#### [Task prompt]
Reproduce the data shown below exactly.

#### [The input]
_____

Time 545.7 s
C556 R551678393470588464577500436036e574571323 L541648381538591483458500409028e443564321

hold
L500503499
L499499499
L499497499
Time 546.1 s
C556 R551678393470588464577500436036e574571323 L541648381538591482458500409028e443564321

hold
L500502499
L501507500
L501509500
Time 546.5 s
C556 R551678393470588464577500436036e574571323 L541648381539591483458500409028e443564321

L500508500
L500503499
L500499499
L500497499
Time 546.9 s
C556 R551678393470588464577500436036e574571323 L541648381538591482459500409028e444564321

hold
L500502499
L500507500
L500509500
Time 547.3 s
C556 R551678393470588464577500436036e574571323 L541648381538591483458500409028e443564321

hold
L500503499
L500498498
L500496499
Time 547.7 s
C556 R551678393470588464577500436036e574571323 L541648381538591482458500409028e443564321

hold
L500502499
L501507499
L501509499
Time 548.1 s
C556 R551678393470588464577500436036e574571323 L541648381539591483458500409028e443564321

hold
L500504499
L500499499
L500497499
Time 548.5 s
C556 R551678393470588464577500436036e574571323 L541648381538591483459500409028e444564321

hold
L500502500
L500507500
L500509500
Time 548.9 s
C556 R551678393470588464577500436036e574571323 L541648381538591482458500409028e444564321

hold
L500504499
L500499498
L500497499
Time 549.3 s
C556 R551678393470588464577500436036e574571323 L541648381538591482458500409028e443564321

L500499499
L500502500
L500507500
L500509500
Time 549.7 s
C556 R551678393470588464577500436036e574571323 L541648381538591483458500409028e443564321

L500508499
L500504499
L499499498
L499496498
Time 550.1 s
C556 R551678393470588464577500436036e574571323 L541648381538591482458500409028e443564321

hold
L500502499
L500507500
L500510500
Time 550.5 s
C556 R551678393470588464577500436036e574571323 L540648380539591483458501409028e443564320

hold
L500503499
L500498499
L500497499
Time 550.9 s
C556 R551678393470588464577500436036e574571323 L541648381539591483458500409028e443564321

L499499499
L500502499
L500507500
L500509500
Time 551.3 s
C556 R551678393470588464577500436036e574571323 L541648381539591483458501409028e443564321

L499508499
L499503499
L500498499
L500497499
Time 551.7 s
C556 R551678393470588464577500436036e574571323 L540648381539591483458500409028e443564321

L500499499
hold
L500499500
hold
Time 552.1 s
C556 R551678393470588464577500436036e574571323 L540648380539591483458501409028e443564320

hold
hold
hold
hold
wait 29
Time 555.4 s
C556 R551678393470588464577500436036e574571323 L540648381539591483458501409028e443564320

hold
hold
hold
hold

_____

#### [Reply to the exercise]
Time 545.7 s
C556 R551678393470588464577500436036e574571323 L541648381538591483458500409028e443564321

hold
L500503499
L499499499
L499497499
Time 546.1 s
C556 R551678393470588464577500436036e574571323 L541648381538591482458500409028e443564321

hold
L500502499
L501507500
L501509500
Time 546.5 s
C556 R551678393470588464577500436036e574571323 L541648381539591483458500409028e443564321

L500508500
L500503499
L500499499
L500497499
Time 546.9 s
C556 R551678393470588464577500436036e574571323 L541648381538591482459500409028e444564321

hold
L500502499
L500507500
L500509500
Time 547.3 s
C556 R551678393470588464577500436036e574571323 L541648381538591483458500409028e443564321

hold
L500503499
L500498498
L500496499
Time 547.7 s
C556 R551678393470588464577500436036e574571323 L541648381538591482458500409028e443564321

hold
L500502499
L501507499
L501509499
Time 548.1 s
C556 R551678393470588464577500436036e574571323 L541648381539591483458500409028e443564321

hold
L500504499
L500499499
L500497499
Time 548.5 s
C556 R551678393470588464577500436036e574571323 L541648381538591483459500409028e444564321

hold
L500502500
L500507500
L500509500
Time 548.9 s
C556 R551678393470588464577500436036e574571323 L541648381538591482458500409028e444564321

hold
L500504499
L500499498
L500497499
Time 549.3 s
C556 R551678393470588464577500436036e574571323 L541648381538591482458500409028e443564321

L500499499
L500502500
L500507500
L500509500
Time 549.7 s
C556 R551678393470588464577500436036e574571323 L541648381538591483458500409028e443564321

L500508499
L500504499
L499499498
L499496498
Time 550.1 s
C556 R551678393470588464577500436036e574571323 L541648381538591482458500409028e443564321

hold
L500502499
L500507500
L500510500
Time 550.5 s
C556 R551678393470588464577500436036e574571323 L540648380539591483458501409028e443564320

hold
L500503499
L500498499
L500497499
Time 550.9 s
C556 R551678393470588464577500436036e574571323 L541648381539591483458500409028e443564321

L499499499
L500502499
L500507500
L500509500
Time 551.3 s
C556 R551678393470588464577500436036e574571323 L541648381539591483458501409028e443564321

L499508499
L499503499
L500498499
L500497499
Time 551.7 s
C556 R551678393470588464577500436036e574571323 L540648381539591483458500409028e443564321

L500499499
hold
L500499500
hold
Time 552.1 s
C556 R551678393470588464577500436036e574571323 L540648380539591483458501409028e443564320

hold
hold
hold
hold
wait 29
Time 555.4 s
C556 R551678393470588464577500436036e574571323 L540648381539591483458501409028e443564320

hold
hold
hold
hold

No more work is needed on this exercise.